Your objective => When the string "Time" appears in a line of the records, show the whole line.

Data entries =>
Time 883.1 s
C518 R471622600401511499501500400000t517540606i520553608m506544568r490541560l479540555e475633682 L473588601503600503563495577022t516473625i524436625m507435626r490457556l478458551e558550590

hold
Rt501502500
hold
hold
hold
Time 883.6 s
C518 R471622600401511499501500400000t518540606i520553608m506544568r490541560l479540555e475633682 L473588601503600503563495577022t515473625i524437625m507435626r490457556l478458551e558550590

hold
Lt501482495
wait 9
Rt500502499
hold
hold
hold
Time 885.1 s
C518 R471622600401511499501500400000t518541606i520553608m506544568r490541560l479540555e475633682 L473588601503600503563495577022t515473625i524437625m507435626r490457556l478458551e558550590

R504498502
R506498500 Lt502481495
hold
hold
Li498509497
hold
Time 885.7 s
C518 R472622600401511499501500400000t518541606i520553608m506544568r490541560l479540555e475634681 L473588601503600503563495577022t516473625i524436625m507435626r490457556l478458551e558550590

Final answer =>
Time 883.1 s
Time 883.6 s
Time 885.1 s
Time 885.7 s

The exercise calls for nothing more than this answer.